After "engaging in the fire insurance, banking and wholesale coal businesses," he purchased his seat and became a member of the New York Stock Exchange in 1911, four years later forming the firm of Gay & Goepel. In 1919, he merged his firm (then known as Charles R. Gay & Co.) with Whitehouse & Co., was reportedly the oldest firm on the Exchange.

In 1935, when he was senior partner at Whitehouse & Co. (with offices on the 20th floor of 1 Wall Street), he was elected president of the Exchange, succeeding Richard Whitney. Gay served three terms as president, retiring in May 1938. He was president during a trying time for the Exchange and financial markets and often traveled to Washington, D.C. to meet with the Securities and Exchange Commission and to participate with Senate inquiries.

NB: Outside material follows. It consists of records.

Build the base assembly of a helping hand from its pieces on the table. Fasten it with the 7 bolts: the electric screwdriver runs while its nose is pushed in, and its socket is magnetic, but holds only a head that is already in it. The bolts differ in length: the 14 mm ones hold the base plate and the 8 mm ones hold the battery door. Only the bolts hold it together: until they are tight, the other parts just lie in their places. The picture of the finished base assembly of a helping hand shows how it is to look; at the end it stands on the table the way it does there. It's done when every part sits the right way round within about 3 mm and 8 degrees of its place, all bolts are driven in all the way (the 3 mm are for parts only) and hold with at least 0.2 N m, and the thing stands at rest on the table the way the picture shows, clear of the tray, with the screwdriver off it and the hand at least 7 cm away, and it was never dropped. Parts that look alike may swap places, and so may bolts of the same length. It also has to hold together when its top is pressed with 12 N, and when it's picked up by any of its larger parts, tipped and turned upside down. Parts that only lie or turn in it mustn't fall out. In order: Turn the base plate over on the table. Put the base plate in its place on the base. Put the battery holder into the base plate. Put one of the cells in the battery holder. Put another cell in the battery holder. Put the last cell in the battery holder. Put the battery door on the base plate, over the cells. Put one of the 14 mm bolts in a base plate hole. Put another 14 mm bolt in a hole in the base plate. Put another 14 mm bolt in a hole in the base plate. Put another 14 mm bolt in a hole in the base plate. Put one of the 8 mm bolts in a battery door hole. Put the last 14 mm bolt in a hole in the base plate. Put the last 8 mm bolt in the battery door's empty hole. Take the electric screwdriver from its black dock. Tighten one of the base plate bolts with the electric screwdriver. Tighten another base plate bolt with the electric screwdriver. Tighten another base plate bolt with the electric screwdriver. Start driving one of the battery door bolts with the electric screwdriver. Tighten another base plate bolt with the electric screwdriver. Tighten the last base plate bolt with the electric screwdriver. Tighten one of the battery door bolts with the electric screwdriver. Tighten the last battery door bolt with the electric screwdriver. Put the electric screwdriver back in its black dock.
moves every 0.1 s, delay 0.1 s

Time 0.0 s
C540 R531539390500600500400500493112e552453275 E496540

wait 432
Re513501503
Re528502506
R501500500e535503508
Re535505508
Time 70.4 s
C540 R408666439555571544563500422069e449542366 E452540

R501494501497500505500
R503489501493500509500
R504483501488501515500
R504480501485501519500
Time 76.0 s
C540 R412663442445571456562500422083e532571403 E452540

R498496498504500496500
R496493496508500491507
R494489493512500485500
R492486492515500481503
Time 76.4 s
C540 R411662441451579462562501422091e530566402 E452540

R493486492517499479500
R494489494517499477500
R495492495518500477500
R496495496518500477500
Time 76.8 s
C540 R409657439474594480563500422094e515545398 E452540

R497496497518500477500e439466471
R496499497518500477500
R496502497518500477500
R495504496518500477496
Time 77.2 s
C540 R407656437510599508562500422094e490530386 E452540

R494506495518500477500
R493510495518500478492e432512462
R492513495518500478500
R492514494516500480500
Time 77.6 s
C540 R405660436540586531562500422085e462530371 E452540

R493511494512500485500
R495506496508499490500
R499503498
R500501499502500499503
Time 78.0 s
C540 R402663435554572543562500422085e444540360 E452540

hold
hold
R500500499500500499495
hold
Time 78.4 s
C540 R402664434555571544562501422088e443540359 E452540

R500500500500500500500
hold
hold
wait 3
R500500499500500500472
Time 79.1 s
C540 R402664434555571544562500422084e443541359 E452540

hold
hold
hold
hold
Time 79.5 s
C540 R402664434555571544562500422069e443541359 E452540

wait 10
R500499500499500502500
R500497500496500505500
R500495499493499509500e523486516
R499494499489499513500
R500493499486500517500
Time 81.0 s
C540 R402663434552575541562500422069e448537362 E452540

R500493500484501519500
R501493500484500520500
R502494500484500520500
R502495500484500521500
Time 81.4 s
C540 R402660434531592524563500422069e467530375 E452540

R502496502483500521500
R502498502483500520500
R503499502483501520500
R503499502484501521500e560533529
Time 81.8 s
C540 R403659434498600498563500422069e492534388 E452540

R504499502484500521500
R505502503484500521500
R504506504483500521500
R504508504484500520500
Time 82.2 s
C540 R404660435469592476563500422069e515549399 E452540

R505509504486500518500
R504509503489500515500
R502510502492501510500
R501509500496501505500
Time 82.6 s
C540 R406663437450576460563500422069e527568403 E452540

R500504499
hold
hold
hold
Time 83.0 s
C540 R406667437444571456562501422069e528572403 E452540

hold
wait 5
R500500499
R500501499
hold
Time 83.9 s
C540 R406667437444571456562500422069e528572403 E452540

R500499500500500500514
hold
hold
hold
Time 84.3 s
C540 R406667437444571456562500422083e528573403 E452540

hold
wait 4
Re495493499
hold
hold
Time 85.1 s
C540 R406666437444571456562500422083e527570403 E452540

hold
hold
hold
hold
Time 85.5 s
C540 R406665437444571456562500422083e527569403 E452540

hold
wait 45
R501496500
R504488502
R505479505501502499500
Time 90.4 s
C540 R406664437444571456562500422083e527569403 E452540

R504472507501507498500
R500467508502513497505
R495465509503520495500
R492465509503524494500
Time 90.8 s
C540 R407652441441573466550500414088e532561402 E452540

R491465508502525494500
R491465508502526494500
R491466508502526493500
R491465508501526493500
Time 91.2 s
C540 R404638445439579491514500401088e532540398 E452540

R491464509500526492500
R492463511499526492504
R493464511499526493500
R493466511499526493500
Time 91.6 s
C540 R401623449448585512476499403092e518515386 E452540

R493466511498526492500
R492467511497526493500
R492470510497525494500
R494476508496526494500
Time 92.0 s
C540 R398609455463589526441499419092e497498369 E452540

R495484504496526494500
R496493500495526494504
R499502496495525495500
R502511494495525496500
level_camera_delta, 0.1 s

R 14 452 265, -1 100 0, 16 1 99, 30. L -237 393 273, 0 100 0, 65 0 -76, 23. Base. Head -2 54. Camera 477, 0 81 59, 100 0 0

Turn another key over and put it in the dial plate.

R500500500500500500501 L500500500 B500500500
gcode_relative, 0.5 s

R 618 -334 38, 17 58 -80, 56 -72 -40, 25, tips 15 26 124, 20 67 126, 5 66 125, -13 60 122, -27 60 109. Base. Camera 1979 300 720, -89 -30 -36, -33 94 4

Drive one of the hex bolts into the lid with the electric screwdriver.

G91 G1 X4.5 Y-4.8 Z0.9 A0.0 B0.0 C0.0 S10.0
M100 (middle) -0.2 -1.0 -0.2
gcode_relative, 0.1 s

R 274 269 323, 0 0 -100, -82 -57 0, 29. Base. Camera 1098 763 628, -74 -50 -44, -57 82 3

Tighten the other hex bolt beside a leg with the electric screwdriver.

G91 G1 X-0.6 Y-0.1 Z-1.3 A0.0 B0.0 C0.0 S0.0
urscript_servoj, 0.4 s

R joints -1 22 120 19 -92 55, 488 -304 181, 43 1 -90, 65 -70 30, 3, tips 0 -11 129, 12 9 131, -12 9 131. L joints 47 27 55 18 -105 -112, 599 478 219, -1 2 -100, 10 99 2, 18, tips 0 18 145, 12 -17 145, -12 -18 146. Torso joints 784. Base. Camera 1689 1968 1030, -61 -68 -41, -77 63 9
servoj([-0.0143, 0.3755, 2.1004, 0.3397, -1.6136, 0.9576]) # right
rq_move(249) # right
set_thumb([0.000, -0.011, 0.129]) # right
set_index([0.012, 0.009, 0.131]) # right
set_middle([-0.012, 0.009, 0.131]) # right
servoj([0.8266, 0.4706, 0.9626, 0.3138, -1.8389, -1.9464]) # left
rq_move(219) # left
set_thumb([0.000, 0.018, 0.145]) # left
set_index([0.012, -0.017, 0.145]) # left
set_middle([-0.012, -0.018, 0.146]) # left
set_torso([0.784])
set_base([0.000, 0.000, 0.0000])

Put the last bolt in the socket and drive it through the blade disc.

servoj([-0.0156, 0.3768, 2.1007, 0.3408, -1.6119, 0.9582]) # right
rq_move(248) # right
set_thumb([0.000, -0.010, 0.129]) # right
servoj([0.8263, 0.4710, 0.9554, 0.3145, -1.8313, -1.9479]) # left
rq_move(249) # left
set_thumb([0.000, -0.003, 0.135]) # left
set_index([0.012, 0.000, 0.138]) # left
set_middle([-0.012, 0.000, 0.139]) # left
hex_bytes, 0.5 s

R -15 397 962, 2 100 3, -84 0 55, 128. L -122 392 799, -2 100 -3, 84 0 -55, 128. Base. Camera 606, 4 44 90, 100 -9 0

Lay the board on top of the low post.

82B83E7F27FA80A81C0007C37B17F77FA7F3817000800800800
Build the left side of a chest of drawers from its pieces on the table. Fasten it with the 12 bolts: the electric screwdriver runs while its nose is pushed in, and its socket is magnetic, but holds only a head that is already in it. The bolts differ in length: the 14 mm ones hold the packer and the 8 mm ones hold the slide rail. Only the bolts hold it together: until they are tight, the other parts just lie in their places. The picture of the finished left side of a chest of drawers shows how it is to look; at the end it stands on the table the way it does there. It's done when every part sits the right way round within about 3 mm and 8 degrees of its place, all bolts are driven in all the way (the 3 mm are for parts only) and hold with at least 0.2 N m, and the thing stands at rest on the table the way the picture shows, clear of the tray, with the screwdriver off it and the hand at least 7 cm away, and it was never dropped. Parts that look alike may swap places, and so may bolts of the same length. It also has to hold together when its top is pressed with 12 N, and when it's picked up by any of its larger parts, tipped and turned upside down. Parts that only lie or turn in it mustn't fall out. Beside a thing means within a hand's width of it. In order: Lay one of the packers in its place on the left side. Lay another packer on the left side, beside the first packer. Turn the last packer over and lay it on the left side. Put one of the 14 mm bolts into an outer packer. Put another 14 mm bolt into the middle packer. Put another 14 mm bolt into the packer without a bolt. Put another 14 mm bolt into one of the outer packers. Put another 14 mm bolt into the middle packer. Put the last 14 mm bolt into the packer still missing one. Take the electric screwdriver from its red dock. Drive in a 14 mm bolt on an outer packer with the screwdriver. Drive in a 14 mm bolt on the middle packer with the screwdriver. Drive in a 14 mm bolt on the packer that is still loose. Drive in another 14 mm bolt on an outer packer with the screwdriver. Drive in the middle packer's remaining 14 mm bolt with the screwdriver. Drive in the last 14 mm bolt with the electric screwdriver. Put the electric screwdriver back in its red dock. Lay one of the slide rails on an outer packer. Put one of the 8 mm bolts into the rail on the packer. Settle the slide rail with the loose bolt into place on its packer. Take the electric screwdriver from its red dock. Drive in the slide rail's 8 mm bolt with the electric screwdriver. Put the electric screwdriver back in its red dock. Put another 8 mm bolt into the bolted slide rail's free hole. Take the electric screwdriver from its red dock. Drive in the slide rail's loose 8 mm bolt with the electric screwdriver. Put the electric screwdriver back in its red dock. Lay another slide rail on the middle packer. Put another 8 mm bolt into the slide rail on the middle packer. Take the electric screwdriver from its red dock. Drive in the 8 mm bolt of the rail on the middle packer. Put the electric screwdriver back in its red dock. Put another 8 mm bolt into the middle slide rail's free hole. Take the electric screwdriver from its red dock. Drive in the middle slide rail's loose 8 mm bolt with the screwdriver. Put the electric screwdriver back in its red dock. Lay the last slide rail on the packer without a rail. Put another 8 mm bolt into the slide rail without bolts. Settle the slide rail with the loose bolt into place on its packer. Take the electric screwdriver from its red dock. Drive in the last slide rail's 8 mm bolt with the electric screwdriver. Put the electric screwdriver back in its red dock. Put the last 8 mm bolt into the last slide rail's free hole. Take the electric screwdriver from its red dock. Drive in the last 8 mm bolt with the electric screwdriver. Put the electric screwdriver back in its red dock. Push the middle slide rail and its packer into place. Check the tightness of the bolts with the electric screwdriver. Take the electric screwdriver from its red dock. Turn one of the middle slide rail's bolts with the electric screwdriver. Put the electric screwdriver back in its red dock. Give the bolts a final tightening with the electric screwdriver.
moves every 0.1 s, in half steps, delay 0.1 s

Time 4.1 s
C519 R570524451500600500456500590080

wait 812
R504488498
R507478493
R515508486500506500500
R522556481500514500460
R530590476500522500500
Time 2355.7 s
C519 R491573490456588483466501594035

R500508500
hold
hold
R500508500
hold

After his tenure as president of the Exchange, he became the head of Winthrop, Whitehouse & Co., a longtime securities firm established in 1828. At the time of his death, he was serving on the board of directors of the Dime Savings Bank.

==Personal life==
In 1898, he married Jennie Campbell Bowdish, a daughter of the Rev. Wellesley Wellington Bowdish and Jennie Elizabeth (née Campbell) Bowdish. They lived at 440 East 19th Street in the Flatbush section of Brooklyn. Together, Jennie and Charles were the parents of one son:

- William Campbell Gay, who was also a member of the New York Stock Exchange and who lived in Halesite on Long Island. He married Evelyn W. Sherman.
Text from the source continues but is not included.